BARCIA, Roque

  Polígrafo y revolucionario andaluz, nacido en Sevilla el 23 de abril de 1823. Una vez terminados sus estudios vivió por algún tiempo en Francia, y de regreso a España colaboró en diversos periódicos (La Democracia, El Demócrata Andaluz), que le granjearon gran popularidad. En 1866 hubo, por razones políticas, de expatriarse a Portugal, de donde regresó dos años más tarde, tras la caída de Isabel II. El triunfo de la revolución en 1868 le dio la Oportunidad de una mayor actividad política, siendo varias veces Diputado por el partido demócrata. En diciembre de 1870 fue encarcelado por suponérsele complicado en el asesinato de Prim y, poco después, puesto en libertad una vez demostrada su inocencia. Posteriormente, en 1873, secundó el movimiento cantonal y se puso al frente de los sublevados de Cartagena; mas, dominados éstos, emigró a Francia, donde vivió varios años dedicado a la literatura y retirado definitivamente de la política, tras la Restauración. De regreso a su patria murió en Madrid el 3 de agosto de 1885.

  Como literato, su obra, consistente en algunos dramas y novelas inspirados en Víctor Rugo y Alfieri, es mediocre. Mayor importancia ofrece su labor filológica, concretada en el Diccionario de sinónimos y en el Diccionario etimológico de la lengua castellana, obra de relevante mérito y exponente claro de la sólida formación y erudición de su autor. Doctrinalmente, empero, sus amplísimas lecturas asimiladas por un espíritu de corte místico y a lo largo de una agitada vida de revolucionario, produjeron una amalgama conceptual que presenta a las veces los perfiles de un sincretismo greco-oriental y de un hegelianismo de impronta krausista, y que mereció reiteradas veces la condena de la jerarquía eclesiástica, que mandó retirar algunos libros y la acerva crítica del canónigo Manterola y del célebre apologista doctor Mateo Gago.

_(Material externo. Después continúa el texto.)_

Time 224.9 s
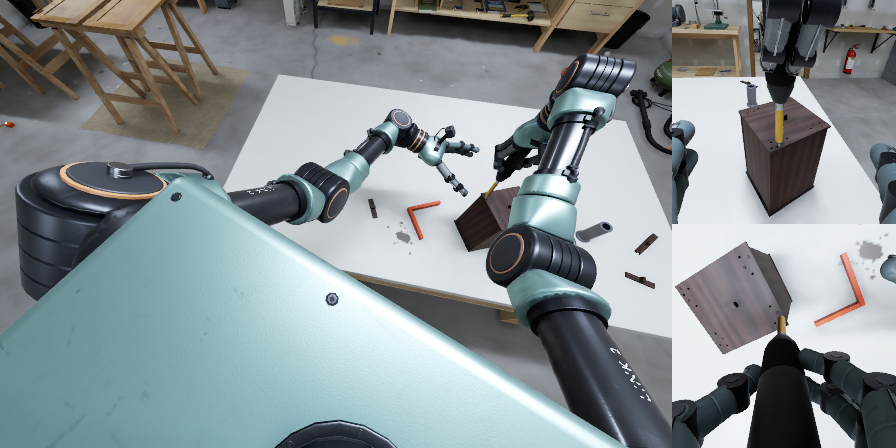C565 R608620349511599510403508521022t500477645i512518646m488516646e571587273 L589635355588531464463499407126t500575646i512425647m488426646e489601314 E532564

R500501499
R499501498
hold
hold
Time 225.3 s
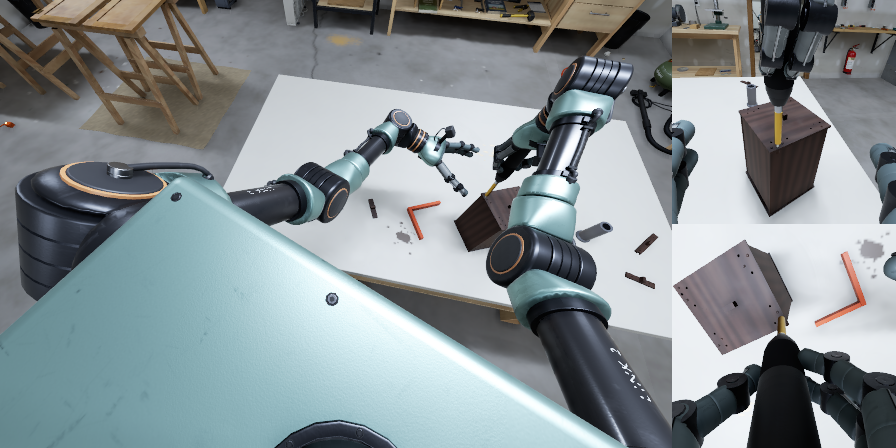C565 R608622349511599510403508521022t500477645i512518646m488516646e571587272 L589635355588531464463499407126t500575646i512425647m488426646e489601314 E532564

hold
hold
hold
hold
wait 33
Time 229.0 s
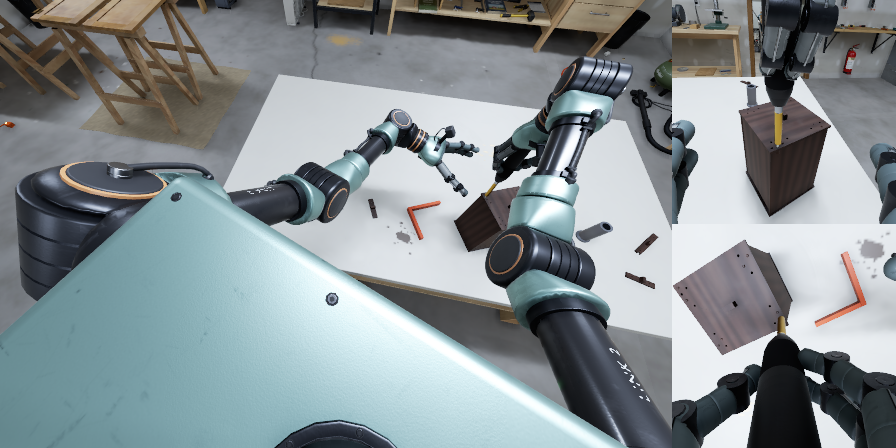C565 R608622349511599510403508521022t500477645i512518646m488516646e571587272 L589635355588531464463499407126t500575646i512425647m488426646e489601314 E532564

  Indudable, desde luego, es su panteísmo: «El pensamiento de Dios se encarnó en el misterio del universo, en la generación de todos los seres, en la armonía de esa naturaleza que nos asombra» (Catón político, p. 150). Y en otro lugar: «Dios no es otra cosa que la razón universal, la palabra sublime que se formula en los labios de la gran armonía, así en las flores del campo como en las estrellas de la noche» (Idem). Dos son los grandes conceptos en que simultáneamente culmina su pensamiento filosófico y arranca su acción política: el progreso indefinido de la humanidad y la libertad del individuo, y sobre ambos la fe, una fe inmensa y desbordante de sí misma, capaz de rozar el infinito y sin que tenga por qué dar razón de sí: «Hay que tener fe, una fe inagotable, poderosa, invencible; una fe absoluta en el porvenir de la humanidad, aunque no veamos ese porvenir y esa fe» (Teoría del infierno o ley de vida, p. 4). A su sombra el progreso está garantizado, porque para Barcia la unidad de las ideas se funda en la unidad de la esencia; los seres son modificación del ser y las ideas expresiones parciales de la idea, con lo cual la estructuración de la ciencia y la omnímoda presencia del conocer están aseguradas; asimismo, la libertad individual es necesaria para la integración en el todo y la participación en la humanidad, contrapunto divino del Dios infinito.

  Consecuente con este ideario rechaza las estructuras político-sociales a la sazón vigentes, combatiendo la monarquía, la propiedad y el catolicismo, por considerarlos nefastos para el porvenir de España, más sin declararse ateo, adoptando más bien en lo religioso una posición que Menéndez Pelayo ha calificado de un cierto protestantismo liberal (Historia de los heterodoxos, vol. II, p. 1.070). «No quiero la razón helada de Lutero ni de Calvino... Yo, hijo de Jesucristo, hijo de su Cruz y de su palabra; yo, Jesucristo como creencia y como historia, quiero que la religión que yo adoro abra un juicio a los que se llaman doctores suyos y que sean medidos de los pies a la cabeza por el sentimiento cristiano« (Cuestión pontificia).